Depression, anxiety, and sexual problems are highly prevalent. When combined, these phenomena have a profound negative impact, are resistant to treatment, and are associated with poor long-term outcomes for patients. A shared latent liability between the disorders evidently accounts for their comorbidity and interrelationships over time, and this finding offers the valuable opportunity to integrate sexual dysfunctions into an empirically derived taxonomy of psychopathology through the internalizing spectrum. Ultimately, these relationships can form the basis of new classification systems —evidence based nosologies— upon which empirically supported assessments and intervention can be built.

Acknowledgments

Role of Funding Source: This research was supported in part by a National Institute of Drug Abuse (NIDA) training grant supporting the work of Miriam Forbes (T320A037183).

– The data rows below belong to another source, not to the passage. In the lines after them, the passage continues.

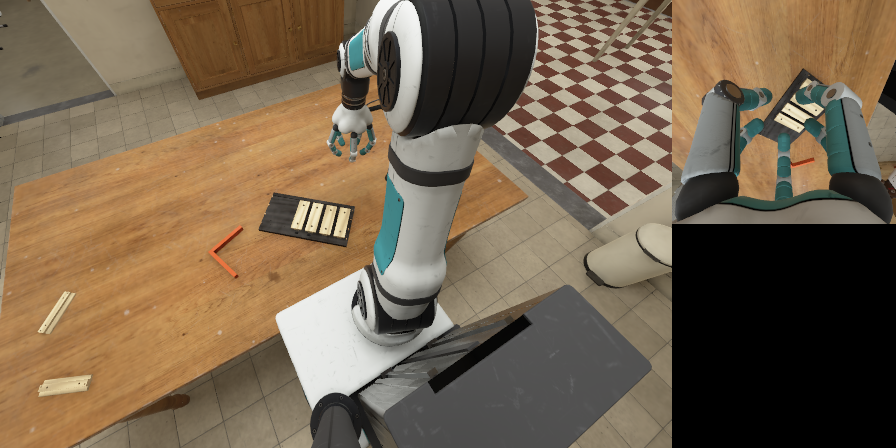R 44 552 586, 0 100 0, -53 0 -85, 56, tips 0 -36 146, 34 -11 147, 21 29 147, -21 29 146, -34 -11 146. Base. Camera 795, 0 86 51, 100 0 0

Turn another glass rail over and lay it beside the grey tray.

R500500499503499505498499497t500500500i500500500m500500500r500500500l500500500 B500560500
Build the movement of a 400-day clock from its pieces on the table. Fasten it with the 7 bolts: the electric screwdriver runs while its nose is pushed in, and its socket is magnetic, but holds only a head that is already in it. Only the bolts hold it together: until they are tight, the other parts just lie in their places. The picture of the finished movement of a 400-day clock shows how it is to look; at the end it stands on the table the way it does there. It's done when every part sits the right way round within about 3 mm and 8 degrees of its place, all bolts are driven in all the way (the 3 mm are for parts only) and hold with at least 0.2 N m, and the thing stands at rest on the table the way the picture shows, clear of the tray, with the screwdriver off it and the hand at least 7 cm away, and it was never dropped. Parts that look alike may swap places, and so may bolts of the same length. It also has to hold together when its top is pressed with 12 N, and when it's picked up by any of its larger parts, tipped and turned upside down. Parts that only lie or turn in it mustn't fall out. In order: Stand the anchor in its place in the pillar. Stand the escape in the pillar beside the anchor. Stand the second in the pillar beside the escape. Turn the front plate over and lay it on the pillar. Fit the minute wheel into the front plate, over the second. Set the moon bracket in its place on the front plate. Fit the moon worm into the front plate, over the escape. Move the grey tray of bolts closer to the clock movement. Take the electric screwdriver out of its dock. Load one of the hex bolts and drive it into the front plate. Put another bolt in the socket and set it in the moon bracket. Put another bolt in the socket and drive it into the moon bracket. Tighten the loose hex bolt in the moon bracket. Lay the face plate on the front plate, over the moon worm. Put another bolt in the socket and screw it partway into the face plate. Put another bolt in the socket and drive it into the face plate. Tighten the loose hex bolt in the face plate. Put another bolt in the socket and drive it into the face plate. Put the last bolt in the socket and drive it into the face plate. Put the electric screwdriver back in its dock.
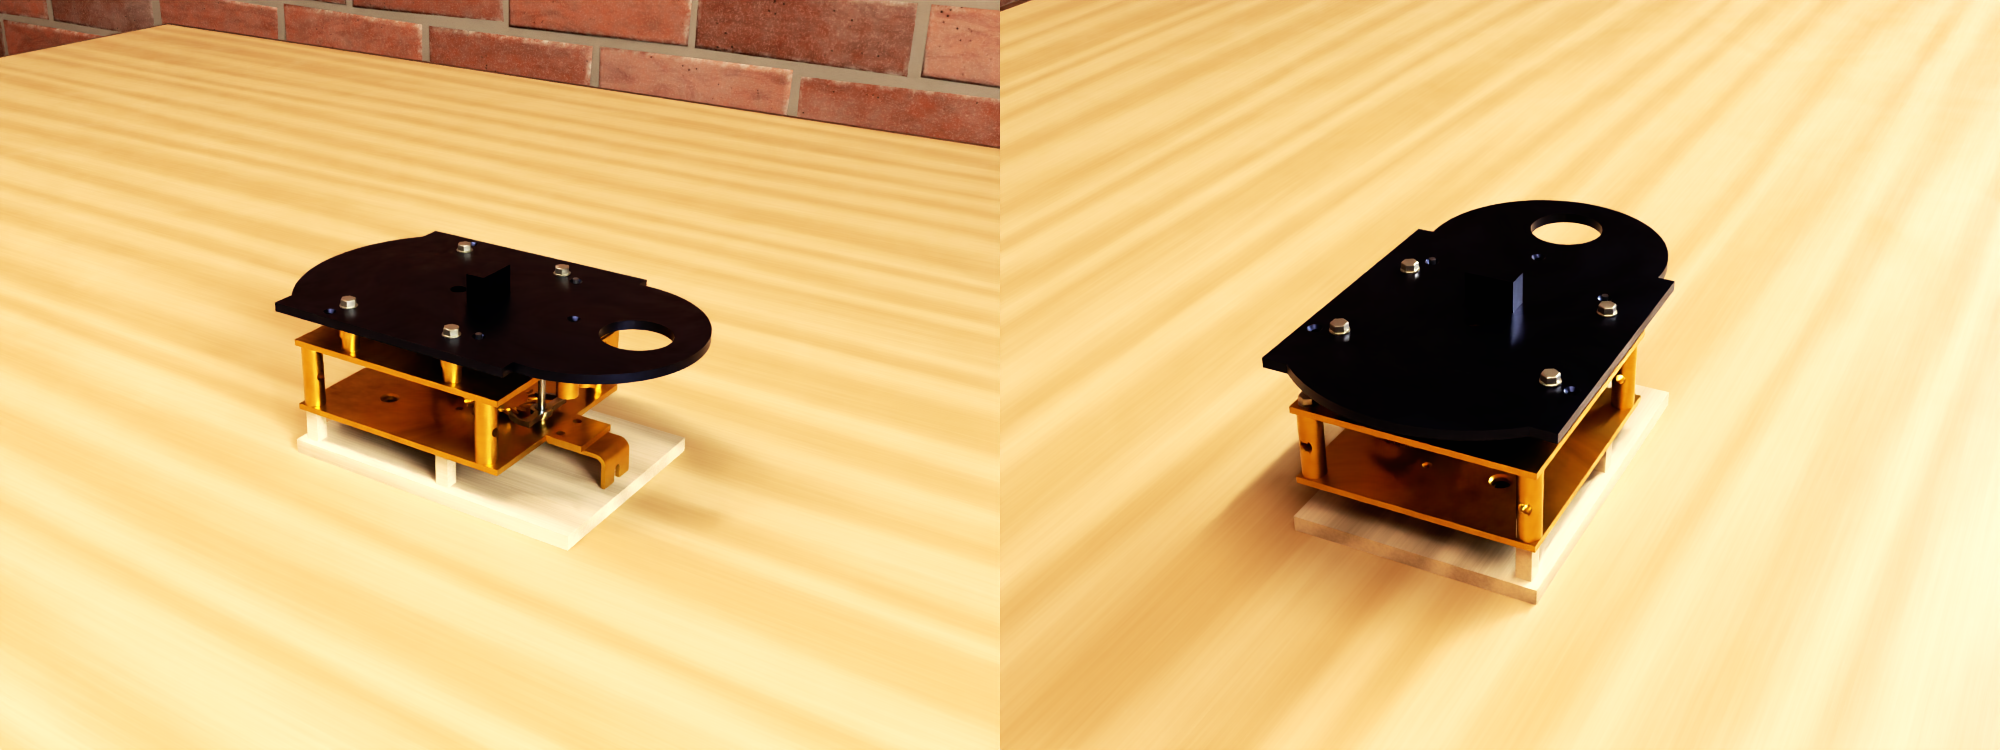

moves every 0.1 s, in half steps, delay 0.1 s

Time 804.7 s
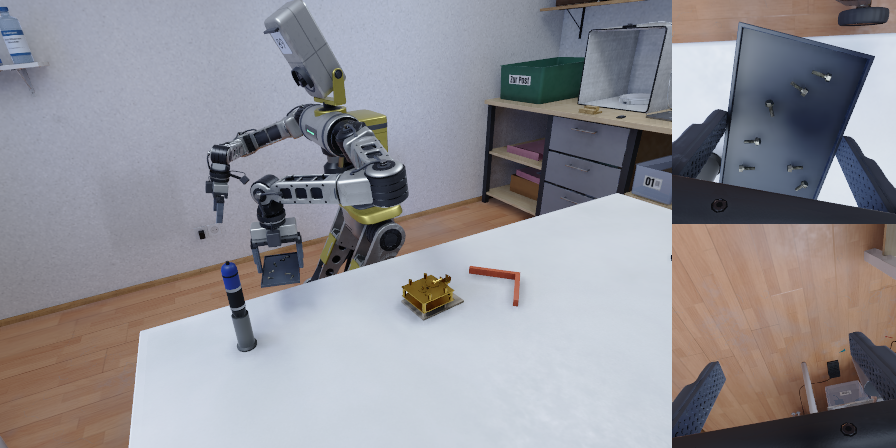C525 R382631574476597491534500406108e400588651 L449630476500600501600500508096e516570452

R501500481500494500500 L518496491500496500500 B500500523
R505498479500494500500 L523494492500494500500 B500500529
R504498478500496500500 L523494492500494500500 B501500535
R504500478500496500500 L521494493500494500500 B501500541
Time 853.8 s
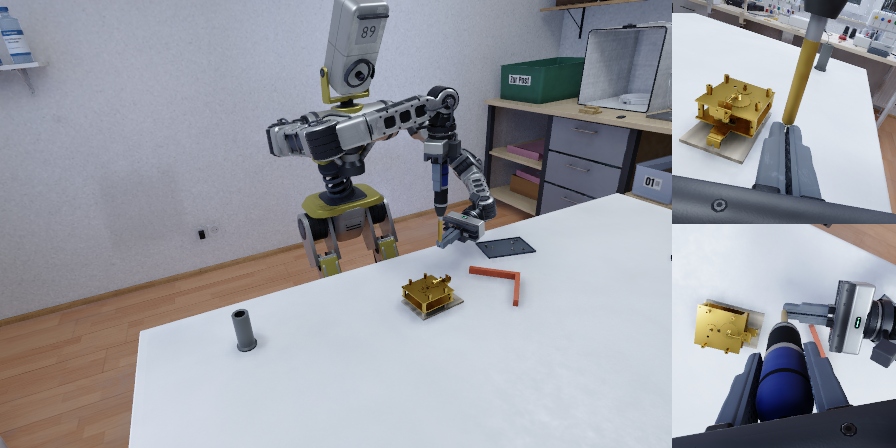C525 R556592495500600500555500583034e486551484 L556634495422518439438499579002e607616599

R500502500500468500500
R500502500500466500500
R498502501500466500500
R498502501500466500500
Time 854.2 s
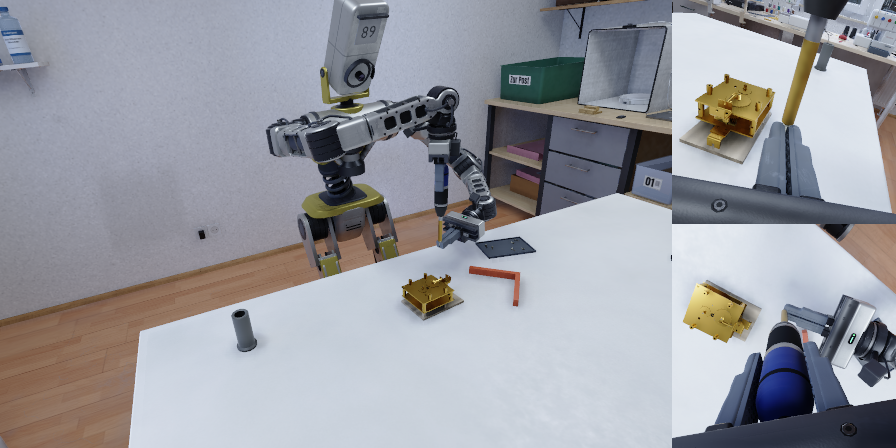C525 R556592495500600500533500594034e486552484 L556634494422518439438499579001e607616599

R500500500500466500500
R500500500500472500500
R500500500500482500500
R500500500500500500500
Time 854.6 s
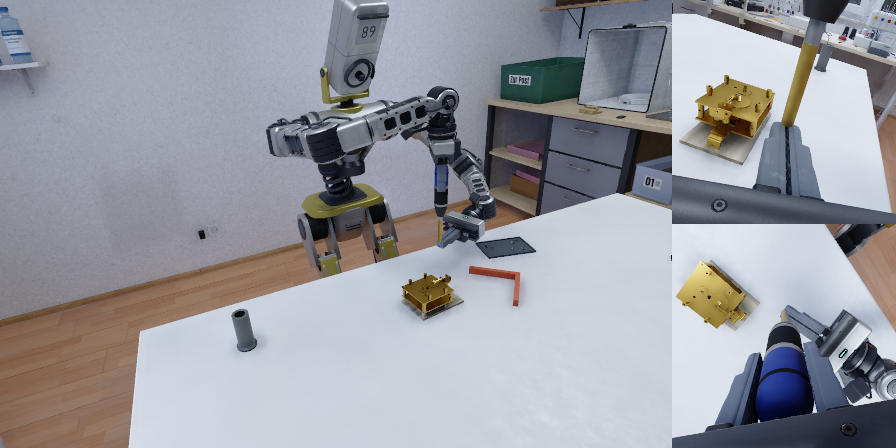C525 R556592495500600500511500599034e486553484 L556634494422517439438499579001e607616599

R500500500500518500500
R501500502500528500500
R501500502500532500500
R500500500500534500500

NIDA had no further role in the study design; in the collection, analysis, and interpretation of data; in writing; nor in the decision to submit the manuscript for publication.

Footnotes

1Symptoms of sexual dysfunctions —as delineated in the Diagnostic and Statistical Manual of Mental Disorders (DSM)— are collectively referred to as low sexual function throughout this review. This label is used to differentiate between diagnosed sexual dysfunctions with associated clinically significant distress, and the measurement of symptoms of these disorders without a formal diagnosis (cf. Bancroft, Loftus & Long, 2003b; Lutfey, Link, Rosen, Wiegel & McKinlay, 2009). Where diagnosed disorders (i.e., with accompanying distress) are referred to, the term “sexual dysfunctions” is used to correspond with the DSM.

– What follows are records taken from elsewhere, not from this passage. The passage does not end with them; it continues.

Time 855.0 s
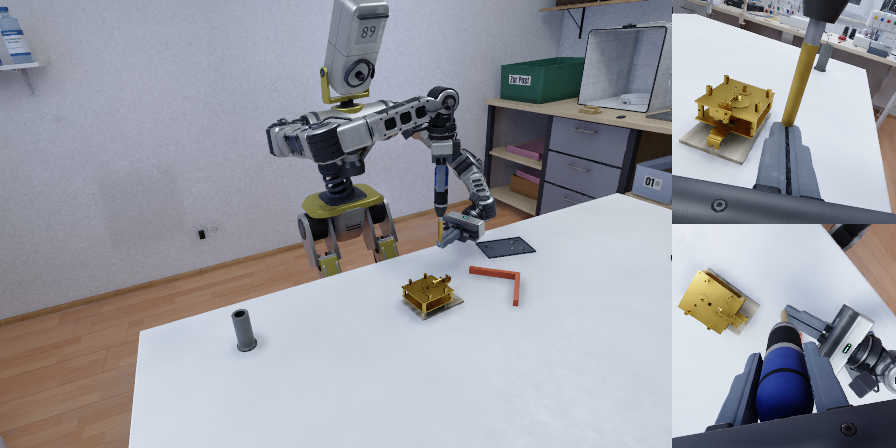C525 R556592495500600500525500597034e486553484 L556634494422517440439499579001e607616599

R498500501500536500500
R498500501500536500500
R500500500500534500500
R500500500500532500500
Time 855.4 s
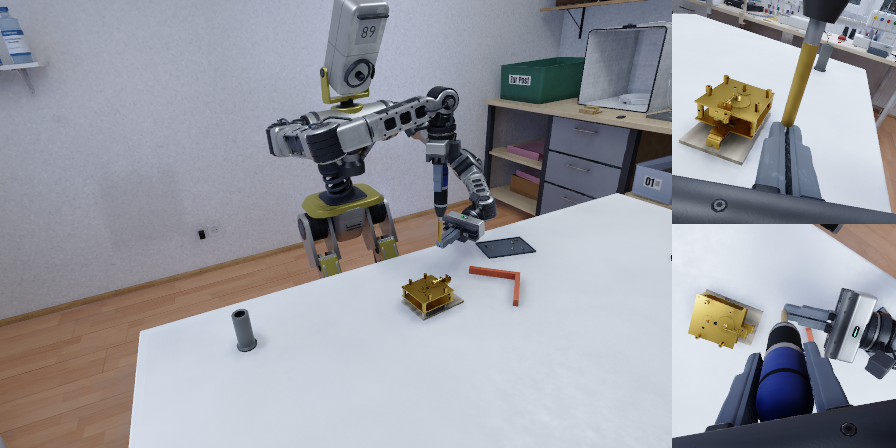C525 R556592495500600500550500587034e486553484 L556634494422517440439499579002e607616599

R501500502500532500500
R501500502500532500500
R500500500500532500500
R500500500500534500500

2In this review, mental disorders (including sexual dysfunction) are conceptualized as syndromes indicated by groups of observable clinical symptoms and signs that commonly occur together. In this paradigm, the disorder itself is not observable; it is only measureable via its manifestations, which indicate the severity of the disorder on a continuous spectrum from ‘normal’ to ‘disordered’. The studies we review based on diagnoses (coded as present or absent) therefore have better criterion validity to the DSM disorder constructs, but lose valuable information about symptom variation above and below the diagnostic threshold (Krueger, Caspi, Moffit, & Silva, 1998). As such, we synthesize studies that focused on diagnosed disorders alongside studies that focused on continuous symptom measures, interpreting them together (i.e., with diagnoses interpreted as dichotomous indicators of disorder severity).

3This is how we use the term internalizing disorders in subsequent sections.

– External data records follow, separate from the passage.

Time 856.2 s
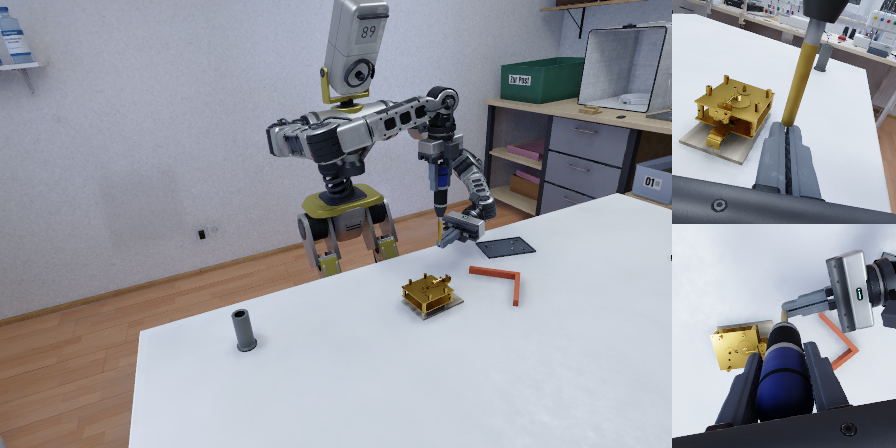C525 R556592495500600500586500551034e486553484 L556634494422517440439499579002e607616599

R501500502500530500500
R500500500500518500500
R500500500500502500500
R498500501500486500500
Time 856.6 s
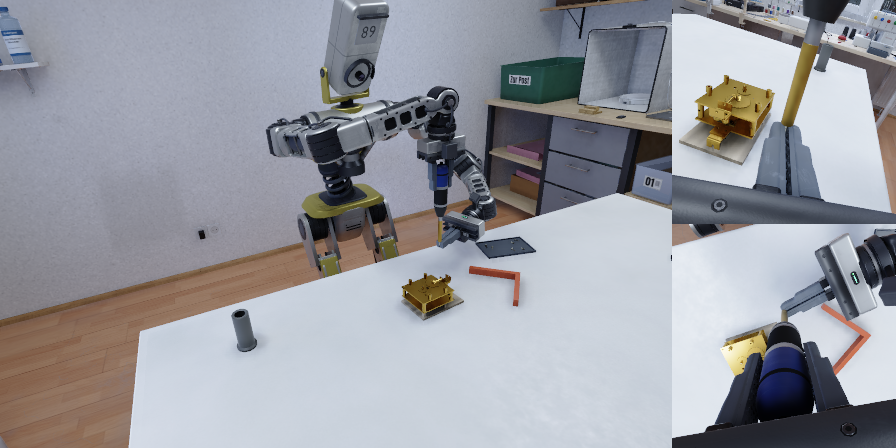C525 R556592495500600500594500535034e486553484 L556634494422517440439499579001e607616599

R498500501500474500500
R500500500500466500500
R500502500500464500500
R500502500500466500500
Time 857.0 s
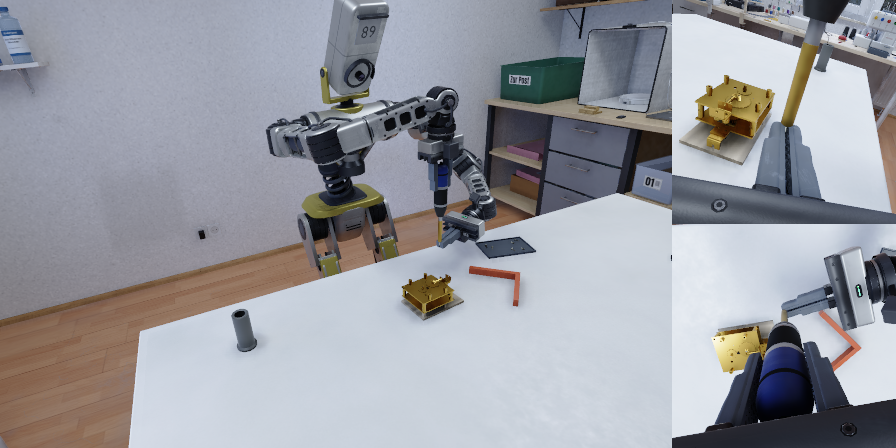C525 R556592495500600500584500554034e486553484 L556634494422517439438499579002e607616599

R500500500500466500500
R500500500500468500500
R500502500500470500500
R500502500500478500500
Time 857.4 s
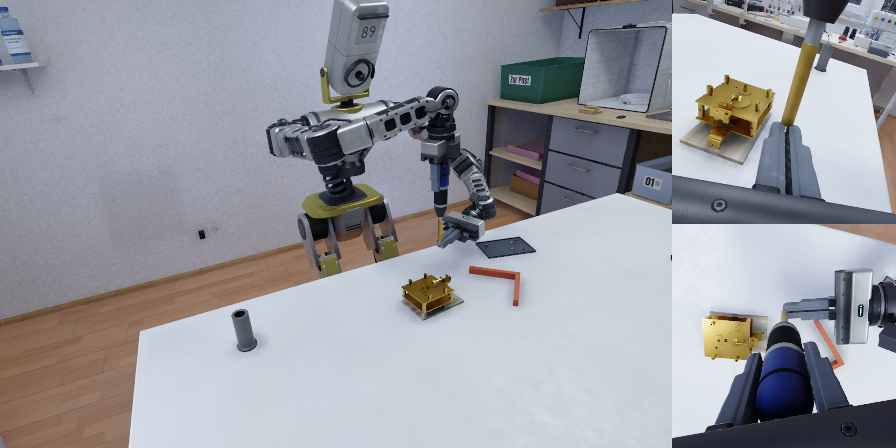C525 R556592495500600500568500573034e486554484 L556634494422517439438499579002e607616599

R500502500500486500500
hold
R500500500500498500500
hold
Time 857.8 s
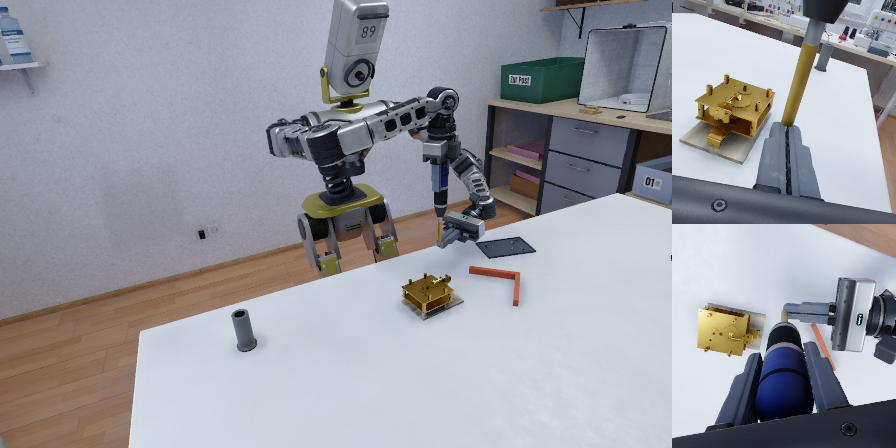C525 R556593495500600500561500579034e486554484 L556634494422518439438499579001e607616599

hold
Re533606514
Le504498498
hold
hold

4In contrast, the co-occurrence of sexual dysfunctions with other domains of psychopathology has been attributed to the medications that are commonly used to treat schizophrenia and mania, for example (e.g., lithium and antipsychotics; Baggaley, 2008; de Boer, Castelein, Wiersma, Schoevers & Knegtering, 2015; Elnazer, Sampson & Baldwin, 2015).

5These estimates included the domains of desire, arousal sensation, lubrication, orgasm, and sexually-related distress for women; and the domains of erectile function, ejaculatory control and associated distress, and sexual satisfaction (operationalising low sexually-related distress) for men. The cognitive component of female sexual arousal had stronger relationships with the model (75–84% of its variance was accounted for by a longitudinal internalizing spectrum model), as expected. In contrast, female sexual pain and male sexual desire had weaker relationships (8–11% and 10–16% of their variance was accounted for, respectively), which is discussed in detail in Part 3.

6The models were not tested using a one-week or six-month gap for men because the subsample sizes were not large enough (Forbes et al., 2015a).

Conflict of Interest: The authors declare that they have no conflict of interest.